( Preamble: I am a late follower of C ++ 0x, and recent debate about removing concepts from the C ++ 0x standard has prompted me to learn more about them. Although I understand that all my questions are completely hypothetical - since the concepts will not be valid C ++ -code for some time, if at all - I'm still interested in learning more about the concepts, especially considering how this will help, I understand in more detail the advantages of the recent solution and the contradictions that followed)
After reading some introductory materials on concepts, as C ++ 0x suggested them (until recently), I have problems with some syntax problems. Without further ado, here are my questions:
1) Will a type that supports a particular derived concept (either implicitly, via the auto keyword, or explicitly through concept_maps) also have to support the underlying concept unchanged? In other words, is it meant to get a concept from another (for example, concept B<typename T> : A<T> ) to include an "invisible" request (inside B, requires A<T>; )? Confusion arises on the Wikipedia page on concepts, which reads:
As with class inheritance, types that meet the requirements of a concept also meet the requirements of a basic concept.
It seems that the type should satisfy only derived conceptual requirements and optionally basic conceptual requirements, which makes no sense to me. I understand that Wikipedia is far from the final source; Is the above description just a bad choice of words?

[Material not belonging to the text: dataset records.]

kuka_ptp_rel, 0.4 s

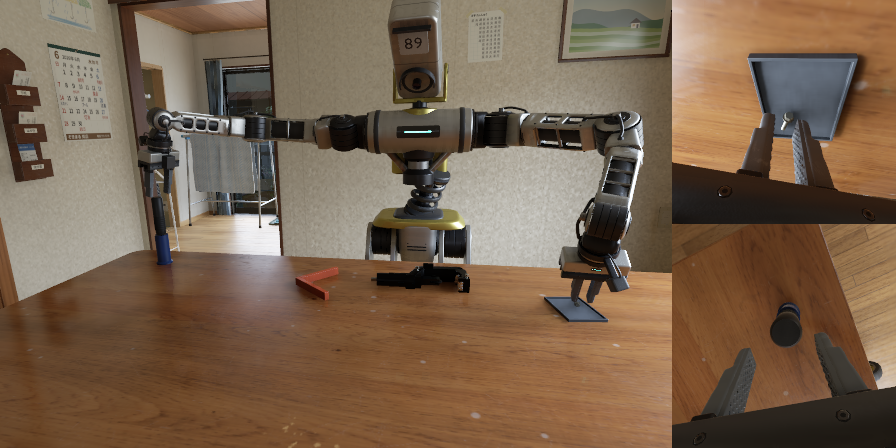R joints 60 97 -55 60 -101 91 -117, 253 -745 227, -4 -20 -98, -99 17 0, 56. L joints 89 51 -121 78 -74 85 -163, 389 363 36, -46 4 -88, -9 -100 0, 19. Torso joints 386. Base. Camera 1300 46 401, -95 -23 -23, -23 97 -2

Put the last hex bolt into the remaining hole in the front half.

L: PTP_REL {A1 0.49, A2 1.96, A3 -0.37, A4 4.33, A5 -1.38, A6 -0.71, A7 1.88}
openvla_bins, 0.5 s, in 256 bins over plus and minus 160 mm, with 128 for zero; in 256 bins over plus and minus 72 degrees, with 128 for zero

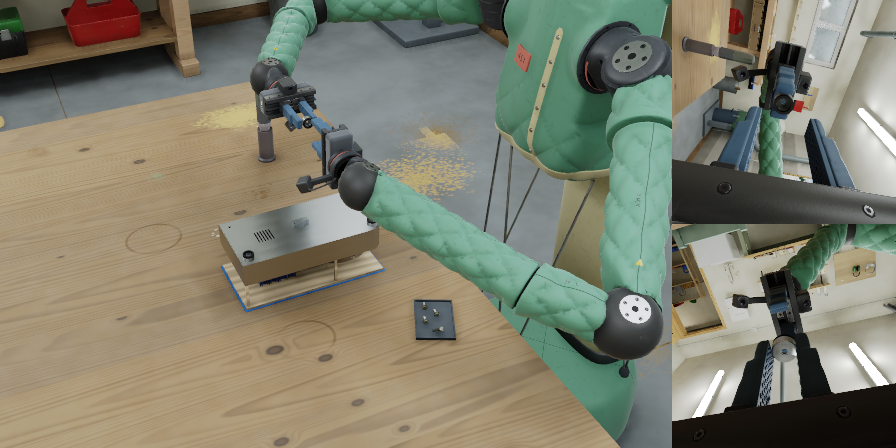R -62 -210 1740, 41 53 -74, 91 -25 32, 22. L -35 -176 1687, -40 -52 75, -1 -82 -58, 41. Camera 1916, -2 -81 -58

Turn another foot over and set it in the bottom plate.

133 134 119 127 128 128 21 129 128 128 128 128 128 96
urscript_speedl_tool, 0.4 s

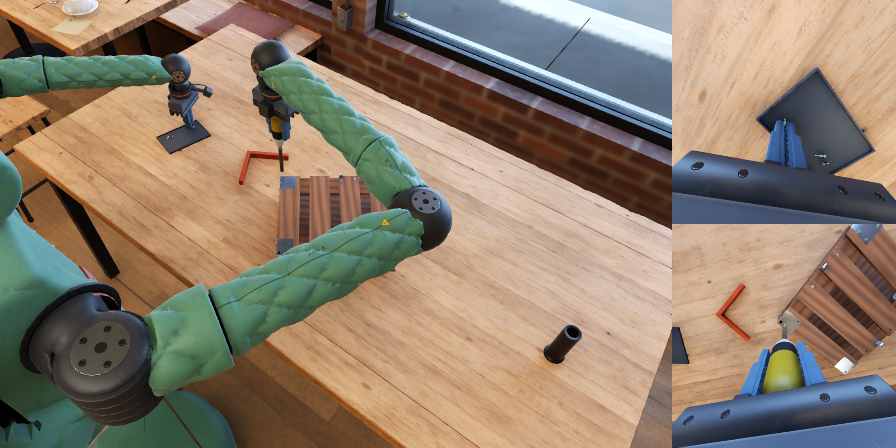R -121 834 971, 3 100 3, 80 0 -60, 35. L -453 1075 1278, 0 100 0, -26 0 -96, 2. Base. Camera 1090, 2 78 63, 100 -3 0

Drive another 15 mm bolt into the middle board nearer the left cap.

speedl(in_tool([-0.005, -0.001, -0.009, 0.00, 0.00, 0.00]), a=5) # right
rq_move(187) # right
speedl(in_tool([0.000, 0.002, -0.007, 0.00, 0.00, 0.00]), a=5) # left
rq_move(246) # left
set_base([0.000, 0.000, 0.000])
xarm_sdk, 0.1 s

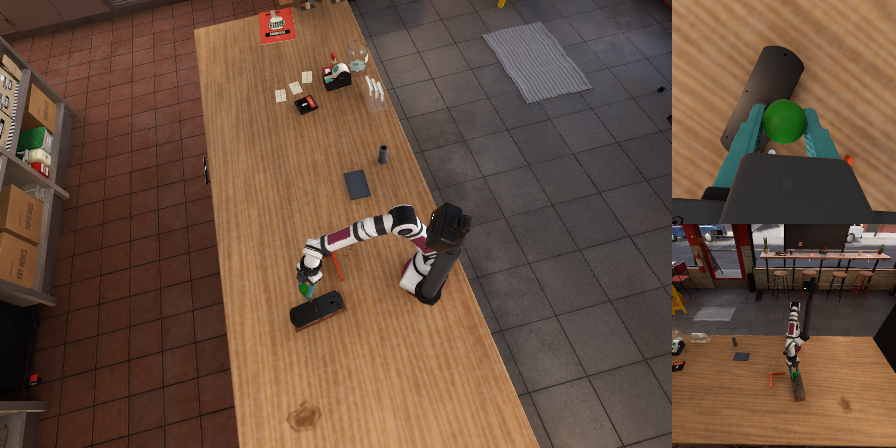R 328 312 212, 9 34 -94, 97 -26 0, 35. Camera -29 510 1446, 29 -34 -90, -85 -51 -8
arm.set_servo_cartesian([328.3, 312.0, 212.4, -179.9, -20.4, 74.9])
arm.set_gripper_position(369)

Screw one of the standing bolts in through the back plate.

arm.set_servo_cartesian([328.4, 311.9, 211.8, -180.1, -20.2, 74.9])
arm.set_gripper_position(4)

2) Can a concept that lists type names be "auto"? If so, how does the compiler automatically match these types of names? If not, are there other cases where it would be wrong to use the βautoβ in the concept?
To clarify, consider the following hypothetical code:
template<typename Type> class Dummy {}; class Dummy2 { public: typedef int Type; }; auto concept SomeType<typename T> { typename Type; } template<typename T> requires SomeType<T> void function(T t) {} int main() { function(Dummy<int>());
Will any of these classes match SomeType? Or is the concept concept_map necessary for concepts with type names?
3) Finally, I can hardly understand which axioms can be defined. For example, is it possible to define a concept of an axiom that is logically incompatible, for example
concept SomeConcept<typename T> { T operator*(T&, int); axiom Inconsistency(T a) { a * 1 == a * 2; } }
What would it do? Is this even true?
I appreciate that this is a very long set of questions, and therefore I thank you in advance.